How to convert JavaPairInputDStream into DataSet/DataFrame in Spark

I am trying to receive streaming data from kafka. In this process I am able to receive and store the streaming data into JavaPairInputDStream. Now I need to analyze this data with out storing it into any database.So I want to convert this JavaPairInputDStream to DataSet or DataFrame
What I tried so far is:
import java.util.Arrays;
import java.util.Collections;
import java.util.HashMap;
import java.util.Iterator;
import java.util.List;
import java.util.Map;
import java.util.Set;
import org.apache.spark.SparkConf;
import org.apache.spark.api.java.JavaPairRDD;
import org.apache.spark.api.java.JavaSparkContext;
import org.apache.spark.sql.Dataset;
import org.apache.spark.sql.Row;
import org.apache.spark.sql.SQLContext;
import org.apache.spark.sql.SparkSession;
import org.apache.spark.sql.catalog.Function;
import org.apache.spark.streaming.Duration;
import org.apache.spark.streaming.api.java.AbstractJavaDStreamLike;
import org.apache.spark.streaming.api.java.JavaDStream;
import org.apache.spark.streaming.api.java.JavaPairDStream;
import org.apache.spark.streaming.api.java.JavaPairInputDStream;
import org.apache.spark.streaming.api.java.JavaStreamingContext;
import org.apache.spark.streaming.kafka.KafkaUtils;
import kafka.serializer.StringDecoder;
import scala.Tuple2;
//Streaming Working Code
public class KafkaToSparkStreaming
{
public static void main(String arr[]) throws InterruptedException
{
SparkConf conf = new SparkConf();
conf.set("spark.app.name", "SparkReceiver"); //The name of application.
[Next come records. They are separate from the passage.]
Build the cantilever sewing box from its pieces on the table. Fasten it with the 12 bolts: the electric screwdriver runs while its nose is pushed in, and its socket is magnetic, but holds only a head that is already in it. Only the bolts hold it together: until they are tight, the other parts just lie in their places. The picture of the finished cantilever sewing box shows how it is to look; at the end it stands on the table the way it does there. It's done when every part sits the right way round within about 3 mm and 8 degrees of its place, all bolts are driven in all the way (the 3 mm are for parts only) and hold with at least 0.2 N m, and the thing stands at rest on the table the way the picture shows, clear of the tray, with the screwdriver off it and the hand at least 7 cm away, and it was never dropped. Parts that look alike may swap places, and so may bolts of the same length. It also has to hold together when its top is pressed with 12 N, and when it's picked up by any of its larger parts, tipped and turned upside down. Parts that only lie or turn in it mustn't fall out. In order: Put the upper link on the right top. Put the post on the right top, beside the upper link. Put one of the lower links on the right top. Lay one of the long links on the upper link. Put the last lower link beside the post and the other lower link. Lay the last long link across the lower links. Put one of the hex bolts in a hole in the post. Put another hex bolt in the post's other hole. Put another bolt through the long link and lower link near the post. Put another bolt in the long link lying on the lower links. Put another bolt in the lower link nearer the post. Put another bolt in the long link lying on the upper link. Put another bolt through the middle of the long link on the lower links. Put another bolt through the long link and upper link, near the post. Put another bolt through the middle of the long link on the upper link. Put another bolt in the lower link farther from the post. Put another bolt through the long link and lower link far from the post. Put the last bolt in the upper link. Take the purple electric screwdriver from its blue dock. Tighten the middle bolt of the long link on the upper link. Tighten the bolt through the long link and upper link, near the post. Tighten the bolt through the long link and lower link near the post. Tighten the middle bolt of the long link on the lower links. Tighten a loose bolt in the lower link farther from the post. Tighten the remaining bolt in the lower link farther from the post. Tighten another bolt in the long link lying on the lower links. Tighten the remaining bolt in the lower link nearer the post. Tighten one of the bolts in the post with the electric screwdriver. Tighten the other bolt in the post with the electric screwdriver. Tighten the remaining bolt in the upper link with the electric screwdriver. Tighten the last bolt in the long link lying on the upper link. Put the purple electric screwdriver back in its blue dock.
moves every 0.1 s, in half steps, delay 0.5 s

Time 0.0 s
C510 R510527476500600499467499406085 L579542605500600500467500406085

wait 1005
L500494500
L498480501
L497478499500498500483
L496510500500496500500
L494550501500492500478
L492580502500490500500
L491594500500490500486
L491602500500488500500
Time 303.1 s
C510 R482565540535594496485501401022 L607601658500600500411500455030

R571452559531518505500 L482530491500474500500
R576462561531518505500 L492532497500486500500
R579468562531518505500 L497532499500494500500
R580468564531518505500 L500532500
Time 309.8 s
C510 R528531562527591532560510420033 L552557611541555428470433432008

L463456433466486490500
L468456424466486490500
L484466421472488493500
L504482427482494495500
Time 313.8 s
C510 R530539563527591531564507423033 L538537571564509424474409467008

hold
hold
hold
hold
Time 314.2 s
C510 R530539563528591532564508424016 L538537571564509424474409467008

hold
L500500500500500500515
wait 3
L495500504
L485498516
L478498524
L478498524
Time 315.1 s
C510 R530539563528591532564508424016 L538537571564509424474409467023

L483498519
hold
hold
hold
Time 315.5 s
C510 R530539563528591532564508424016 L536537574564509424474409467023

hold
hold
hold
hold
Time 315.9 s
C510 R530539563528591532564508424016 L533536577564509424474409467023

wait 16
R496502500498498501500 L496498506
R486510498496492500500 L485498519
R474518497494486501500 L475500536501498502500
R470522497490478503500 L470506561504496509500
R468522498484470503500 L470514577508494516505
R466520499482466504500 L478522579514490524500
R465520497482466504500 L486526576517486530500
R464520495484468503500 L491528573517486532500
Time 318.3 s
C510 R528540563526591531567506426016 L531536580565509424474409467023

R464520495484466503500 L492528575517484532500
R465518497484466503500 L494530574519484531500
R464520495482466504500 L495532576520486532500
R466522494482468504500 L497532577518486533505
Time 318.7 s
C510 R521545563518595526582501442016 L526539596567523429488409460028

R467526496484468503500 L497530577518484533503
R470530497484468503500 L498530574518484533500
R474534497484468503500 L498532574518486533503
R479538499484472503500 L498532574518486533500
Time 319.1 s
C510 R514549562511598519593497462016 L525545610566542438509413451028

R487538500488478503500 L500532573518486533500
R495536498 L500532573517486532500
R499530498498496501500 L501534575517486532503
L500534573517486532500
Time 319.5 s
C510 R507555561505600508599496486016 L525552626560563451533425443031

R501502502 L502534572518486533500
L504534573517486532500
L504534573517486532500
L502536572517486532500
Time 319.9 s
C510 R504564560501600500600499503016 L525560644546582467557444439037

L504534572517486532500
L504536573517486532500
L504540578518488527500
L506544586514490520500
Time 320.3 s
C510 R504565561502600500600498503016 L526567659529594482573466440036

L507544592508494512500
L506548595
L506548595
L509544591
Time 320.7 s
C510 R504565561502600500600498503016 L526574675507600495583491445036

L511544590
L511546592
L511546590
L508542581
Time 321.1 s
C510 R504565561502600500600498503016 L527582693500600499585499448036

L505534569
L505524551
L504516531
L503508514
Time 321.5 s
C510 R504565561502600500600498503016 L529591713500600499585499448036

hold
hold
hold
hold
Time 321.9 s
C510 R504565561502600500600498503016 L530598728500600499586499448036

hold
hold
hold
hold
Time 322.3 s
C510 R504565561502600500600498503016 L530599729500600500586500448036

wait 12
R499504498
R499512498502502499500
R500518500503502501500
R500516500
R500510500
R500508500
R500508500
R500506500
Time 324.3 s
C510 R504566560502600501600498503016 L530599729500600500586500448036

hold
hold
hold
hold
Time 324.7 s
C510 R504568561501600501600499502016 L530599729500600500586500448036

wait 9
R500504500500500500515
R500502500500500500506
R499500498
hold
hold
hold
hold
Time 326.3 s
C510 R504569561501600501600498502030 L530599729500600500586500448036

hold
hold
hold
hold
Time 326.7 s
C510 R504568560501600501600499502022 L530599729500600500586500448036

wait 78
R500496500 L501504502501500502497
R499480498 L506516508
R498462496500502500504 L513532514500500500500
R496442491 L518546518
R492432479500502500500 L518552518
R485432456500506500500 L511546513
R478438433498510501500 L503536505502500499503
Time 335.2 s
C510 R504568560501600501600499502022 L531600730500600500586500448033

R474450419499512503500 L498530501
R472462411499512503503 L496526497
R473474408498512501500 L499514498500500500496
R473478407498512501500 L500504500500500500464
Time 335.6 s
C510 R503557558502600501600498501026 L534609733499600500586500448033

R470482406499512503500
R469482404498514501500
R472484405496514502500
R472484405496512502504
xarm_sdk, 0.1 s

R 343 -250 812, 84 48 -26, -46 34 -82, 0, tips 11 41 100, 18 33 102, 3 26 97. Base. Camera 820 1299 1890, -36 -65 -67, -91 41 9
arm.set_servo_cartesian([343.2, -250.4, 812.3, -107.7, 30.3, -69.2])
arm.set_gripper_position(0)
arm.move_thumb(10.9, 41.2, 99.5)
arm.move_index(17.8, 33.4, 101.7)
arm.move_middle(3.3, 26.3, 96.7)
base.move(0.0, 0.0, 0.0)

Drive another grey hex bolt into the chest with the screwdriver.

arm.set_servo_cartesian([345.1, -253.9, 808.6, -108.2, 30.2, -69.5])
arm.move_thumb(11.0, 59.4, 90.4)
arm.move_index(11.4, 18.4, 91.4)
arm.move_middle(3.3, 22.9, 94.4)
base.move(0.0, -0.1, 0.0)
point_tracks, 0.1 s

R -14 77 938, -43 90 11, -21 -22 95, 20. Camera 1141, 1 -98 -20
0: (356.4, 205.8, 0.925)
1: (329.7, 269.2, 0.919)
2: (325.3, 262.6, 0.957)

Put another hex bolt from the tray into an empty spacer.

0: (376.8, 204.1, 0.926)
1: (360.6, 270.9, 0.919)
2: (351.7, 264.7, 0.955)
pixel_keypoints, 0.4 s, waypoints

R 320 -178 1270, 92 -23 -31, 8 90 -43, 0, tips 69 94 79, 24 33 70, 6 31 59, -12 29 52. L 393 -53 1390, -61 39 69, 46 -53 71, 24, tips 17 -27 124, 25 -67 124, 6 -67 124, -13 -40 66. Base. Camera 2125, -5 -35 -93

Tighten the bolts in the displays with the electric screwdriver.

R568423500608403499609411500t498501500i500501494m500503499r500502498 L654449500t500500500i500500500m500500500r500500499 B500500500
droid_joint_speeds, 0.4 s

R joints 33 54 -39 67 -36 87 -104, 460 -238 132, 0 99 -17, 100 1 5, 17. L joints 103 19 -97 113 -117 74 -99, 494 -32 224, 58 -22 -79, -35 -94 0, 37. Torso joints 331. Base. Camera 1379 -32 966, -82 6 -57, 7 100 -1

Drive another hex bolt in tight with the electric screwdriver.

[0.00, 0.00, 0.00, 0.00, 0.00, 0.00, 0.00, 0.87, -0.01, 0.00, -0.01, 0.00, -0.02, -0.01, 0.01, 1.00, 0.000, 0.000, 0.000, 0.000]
This will appear in the UI and in log data.
//conf.set("spark.ui.port", "7077"); //Port for application's dashboard, which shows memory and workload data.
conf.set("dynamicAllocation.enabled","false"); //Which scales the number of executors registered with this application up and down based on the workload
//conf.set("spark.cassandra.connection.host", "localhost"); //Cassandra Host Adddress/IP
conf.set("spark.serializer","org.apache.spark.serializer.KryoSerializer"); //For serializing objects that will be sent over the network or need to be cached in serialized form.
//conf.setMaster("local");
conf.set("spark.streaming.stopGracefullyOnShutdown", "true");
JavaSparkContext sc = new JavaSparkContext(conf);
// Create the context with 2 seconds batch size
JavaStreamingContext ssc = new JavaStreamingContext(sc, new Duration(2000));
Map<String, String> kafkaParams = new HashMap<String, String>();
kafkaParams.put("zookeeper.connect", "localhost:2181"); //Make all kafka data for this cluster appear under a particular path.
kafkaParams.put("group.id", "testgroup"); //String that uniquely identifies the group of consumer processes to which this consumer belongs
kafkaParams.put("metadata.broker.list", "localhost:9092"); //Producer can find a one or more Brokers to determine the Leader for each topic.
kafkaParams.put("serializer.class", "kafka.serializer.StringEncoder"); //Serializer to use when preparing the message for transmission to the Broker.
kafkaParams.put("request.required.acks", "1"); //Producer to require an acknowledgement from the Broker that the message was received.
Set<String> topics = Collections.singleton("ny-2008.csv");
//Create an input DStream for Receiving data from socket
JavaPairInputDStream<String, String> directKafkaStream = KafkaUtils.createDirectStream(ssc,
String.class,
String.class,
StringDecoder.class,
StringDecoder.class,
kafkaParams, topics);
//System.out.println(directKafkaStream);
directKafkaStream.print();
}
}
Here is the complete working code using Spark 2.0.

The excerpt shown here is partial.